What effect does oxidative stress have on NO receptors?
Within the smooth muscle itself, the NO usually binds to the haem group of soluble guanylyl cyclase – the only receptor of NO.
However, when the haem group is oxidised NO is unable to bind, and hence unable to stimulate its response. Oxidative stress also leads to haem loss, and subsequent proteasome degradation of the guanylyl cyclase.
How is the reduction in NO bioavailability due to oxidative stress targeted in therapy?
Many therapeutics have targeted this dysfunction, including cyclase activators which can activate the guanylyl cyclase independently and in fact stimulate NO binding.
These have been shown to prevent leukocytes from sticking to the lumen wall, hence reducing infiltration. This is effected by the reduced expression of adhesion molecules such as P-selectin that is stimulated by the NO pathway.
How is vasoconstriction associated with vascular remodelling?
Vasodilatory and vasoconstrictory factors form a dynamic balance to modulate the blood vessel. They also affect thrombosis and the vascular remodelling process.
Vasodilatory factors such as NO, prostacyclin, Vasoactive Intestinal Peptide and assorted potassium channels resisting remodelling while vasoconstriction-promoting factors such as endothelin, thromboxane, angiotensin II, serotonin and growth factors promote remodelling.

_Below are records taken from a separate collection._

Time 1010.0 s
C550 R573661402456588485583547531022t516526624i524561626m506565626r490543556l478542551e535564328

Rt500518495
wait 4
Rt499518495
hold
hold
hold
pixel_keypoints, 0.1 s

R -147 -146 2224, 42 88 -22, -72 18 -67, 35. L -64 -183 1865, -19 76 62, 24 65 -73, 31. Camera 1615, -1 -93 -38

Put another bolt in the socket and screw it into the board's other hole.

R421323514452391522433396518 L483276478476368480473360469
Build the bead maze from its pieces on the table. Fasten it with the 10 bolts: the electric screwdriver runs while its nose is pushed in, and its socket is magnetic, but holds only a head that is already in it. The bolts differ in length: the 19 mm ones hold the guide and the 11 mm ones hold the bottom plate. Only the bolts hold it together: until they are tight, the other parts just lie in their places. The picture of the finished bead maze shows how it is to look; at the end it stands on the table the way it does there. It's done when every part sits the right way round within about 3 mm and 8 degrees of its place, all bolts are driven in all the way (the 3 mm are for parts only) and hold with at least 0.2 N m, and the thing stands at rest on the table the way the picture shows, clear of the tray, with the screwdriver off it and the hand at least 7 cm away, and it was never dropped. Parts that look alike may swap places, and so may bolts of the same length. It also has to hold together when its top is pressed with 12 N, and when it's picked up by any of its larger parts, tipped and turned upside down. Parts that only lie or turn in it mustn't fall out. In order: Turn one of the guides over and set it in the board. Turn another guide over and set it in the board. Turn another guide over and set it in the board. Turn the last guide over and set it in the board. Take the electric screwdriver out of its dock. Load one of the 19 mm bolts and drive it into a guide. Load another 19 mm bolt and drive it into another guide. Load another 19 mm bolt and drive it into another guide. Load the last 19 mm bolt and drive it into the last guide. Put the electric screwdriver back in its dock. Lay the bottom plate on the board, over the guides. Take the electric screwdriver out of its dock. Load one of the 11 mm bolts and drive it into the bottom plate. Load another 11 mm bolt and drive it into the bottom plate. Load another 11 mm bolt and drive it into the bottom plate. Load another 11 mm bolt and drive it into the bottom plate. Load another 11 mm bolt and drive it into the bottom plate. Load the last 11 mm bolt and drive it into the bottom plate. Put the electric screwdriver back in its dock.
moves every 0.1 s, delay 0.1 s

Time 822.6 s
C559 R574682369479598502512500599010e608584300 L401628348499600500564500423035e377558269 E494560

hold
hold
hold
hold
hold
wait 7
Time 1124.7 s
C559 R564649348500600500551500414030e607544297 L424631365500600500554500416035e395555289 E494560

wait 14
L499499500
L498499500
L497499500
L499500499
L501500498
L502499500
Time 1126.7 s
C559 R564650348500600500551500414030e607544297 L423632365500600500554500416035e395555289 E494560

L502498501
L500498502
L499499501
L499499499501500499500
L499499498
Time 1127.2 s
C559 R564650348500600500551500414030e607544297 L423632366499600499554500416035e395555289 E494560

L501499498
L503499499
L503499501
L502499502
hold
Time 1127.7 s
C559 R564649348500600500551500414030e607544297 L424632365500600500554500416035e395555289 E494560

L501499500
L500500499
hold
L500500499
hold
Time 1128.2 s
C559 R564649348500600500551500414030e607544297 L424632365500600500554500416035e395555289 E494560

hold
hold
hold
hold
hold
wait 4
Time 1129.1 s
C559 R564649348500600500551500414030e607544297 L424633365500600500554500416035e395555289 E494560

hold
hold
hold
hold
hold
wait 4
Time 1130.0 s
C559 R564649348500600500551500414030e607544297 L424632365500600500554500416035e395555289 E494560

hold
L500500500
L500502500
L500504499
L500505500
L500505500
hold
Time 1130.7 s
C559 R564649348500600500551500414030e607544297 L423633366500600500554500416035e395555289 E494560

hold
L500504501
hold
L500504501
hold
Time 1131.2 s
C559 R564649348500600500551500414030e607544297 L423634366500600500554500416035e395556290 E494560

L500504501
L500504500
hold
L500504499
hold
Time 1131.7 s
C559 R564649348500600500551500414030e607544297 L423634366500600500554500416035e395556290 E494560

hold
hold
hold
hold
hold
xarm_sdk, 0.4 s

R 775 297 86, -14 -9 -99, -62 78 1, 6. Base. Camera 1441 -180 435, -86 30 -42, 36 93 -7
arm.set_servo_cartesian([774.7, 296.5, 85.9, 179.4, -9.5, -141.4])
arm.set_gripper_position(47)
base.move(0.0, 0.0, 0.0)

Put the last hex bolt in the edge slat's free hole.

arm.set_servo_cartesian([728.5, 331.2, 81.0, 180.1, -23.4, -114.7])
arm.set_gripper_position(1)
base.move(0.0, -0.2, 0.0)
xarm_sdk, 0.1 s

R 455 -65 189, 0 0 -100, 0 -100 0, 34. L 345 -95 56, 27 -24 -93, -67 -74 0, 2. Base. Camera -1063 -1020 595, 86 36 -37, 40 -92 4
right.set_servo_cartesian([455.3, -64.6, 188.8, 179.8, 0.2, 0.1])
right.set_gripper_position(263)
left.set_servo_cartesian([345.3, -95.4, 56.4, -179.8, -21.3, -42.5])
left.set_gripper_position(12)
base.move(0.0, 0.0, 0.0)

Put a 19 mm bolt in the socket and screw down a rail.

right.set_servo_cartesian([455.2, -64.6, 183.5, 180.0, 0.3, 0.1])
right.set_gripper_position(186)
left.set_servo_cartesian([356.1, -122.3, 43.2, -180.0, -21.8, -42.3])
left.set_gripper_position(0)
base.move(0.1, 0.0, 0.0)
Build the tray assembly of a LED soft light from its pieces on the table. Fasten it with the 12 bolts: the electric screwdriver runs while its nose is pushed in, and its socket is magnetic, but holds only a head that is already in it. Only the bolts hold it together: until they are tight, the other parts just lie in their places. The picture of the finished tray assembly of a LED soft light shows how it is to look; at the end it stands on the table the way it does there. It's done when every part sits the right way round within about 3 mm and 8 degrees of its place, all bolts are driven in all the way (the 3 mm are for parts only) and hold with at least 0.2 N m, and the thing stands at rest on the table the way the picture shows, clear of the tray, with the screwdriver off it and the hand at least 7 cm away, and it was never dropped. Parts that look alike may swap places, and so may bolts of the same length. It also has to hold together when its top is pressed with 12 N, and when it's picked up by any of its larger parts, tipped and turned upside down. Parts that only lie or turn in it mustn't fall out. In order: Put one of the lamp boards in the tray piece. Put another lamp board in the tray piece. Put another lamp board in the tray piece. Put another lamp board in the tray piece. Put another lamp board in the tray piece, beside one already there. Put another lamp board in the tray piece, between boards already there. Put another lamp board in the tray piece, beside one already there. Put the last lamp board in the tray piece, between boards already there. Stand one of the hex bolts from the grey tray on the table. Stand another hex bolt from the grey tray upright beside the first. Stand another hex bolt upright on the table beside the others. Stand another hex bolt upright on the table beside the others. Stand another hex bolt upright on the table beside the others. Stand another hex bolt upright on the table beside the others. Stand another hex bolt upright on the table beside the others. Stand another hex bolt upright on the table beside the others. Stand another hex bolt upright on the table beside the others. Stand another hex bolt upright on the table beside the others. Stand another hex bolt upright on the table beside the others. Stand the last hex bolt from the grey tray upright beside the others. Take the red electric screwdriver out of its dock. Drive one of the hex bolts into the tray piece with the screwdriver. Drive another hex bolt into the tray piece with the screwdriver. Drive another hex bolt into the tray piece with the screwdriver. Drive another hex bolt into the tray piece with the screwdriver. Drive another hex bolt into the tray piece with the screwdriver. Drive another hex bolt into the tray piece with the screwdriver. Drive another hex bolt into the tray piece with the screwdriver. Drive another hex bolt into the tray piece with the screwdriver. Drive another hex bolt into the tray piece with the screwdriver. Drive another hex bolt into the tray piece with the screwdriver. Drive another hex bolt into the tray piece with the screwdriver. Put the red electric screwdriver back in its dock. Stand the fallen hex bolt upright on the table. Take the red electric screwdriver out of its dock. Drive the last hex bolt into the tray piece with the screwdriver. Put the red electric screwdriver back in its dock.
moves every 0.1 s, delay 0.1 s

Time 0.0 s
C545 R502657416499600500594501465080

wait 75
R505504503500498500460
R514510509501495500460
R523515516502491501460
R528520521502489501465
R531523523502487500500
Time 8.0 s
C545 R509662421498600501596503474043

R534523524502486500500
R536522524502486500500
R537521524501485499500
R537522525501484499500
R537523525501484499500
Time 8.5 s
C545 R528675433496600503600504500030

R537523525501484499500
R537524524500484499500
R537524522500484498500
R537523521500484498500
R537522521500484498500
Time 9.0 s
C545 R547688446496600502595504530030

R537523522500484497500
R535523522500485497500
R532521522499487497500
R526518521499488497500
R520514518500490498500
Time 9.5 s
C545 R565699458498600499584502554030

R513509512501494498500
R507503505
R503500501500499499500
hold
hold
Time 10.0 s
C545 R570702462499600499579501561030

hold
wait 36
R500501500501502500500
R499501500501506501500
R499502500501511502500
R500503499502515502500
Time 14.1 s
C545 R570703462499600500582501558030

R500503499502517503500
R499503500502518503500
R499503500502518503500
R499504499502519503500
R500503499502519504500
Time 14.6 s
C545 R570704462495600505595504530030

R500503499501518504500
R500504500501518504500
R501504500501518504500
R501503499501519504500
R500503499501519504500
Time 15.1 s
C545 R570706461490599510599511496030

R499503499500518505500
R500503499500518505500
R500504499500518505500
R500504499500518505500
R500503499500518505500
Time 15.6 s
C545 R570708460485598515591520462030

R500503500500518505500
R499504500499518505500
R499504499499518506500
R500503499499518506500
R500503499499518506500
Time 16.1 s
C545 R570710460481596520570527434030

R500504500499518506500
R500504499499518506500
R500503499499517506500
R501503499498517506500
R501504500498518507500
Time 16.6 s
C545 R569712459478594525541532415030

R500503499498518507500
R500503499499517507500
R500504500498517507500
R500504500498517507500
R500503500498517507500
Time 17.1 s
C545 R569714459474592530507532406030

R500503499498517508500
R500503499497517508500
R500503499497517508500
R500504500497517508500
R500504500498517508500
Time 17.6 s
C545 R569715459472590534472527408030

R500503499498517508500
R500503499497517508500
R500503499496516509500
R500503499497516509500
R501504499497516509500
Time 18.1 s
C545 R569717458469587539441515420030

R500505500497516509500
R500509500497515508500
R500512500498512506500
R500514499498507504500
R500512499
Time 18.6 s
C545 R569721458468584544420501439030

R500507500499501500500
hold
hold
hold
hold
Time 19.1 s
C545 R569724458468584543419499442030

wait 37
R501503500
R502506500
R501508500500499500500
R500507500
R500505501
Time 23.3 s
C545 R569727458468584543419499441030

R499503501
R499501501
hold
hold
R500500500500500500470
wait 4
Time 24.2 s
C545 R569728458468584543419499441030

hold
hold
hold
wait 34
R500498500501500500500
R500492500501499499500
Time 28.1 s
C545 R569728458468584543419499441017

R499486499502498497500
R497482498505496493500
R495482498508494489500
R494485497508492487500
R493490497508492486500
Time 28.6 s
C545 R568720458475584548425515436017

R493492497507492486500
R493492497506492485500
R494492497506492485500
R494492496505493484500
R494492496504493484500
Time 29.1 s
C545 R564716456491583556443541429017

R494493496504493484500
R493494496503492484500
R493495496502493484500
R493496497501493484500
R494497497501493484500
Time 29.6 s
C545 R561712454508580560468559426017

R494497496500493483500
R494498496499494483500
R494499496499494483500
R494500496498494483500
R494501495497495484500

What is the quiescent SMC phenotype?
In their quiescent state the SMCs have a contractile, spindle-shaped phenotype, with many myofilament bundles. They are non-proliferating and non-migratory (being more susceptible to growth inhibitors such as NO and ApoE). Quiescent SMCs posess the contractile fibers that cross the cell to expand and contract it.
How do quiescent SMC interact with the ECM?
They are instead fixed into the ECM and to each other through focal adhesions and integrin receptors which restrain them in the insterstitial matrix preventing migration into the intima and allowing for inhibitory integrin-matrix signalling.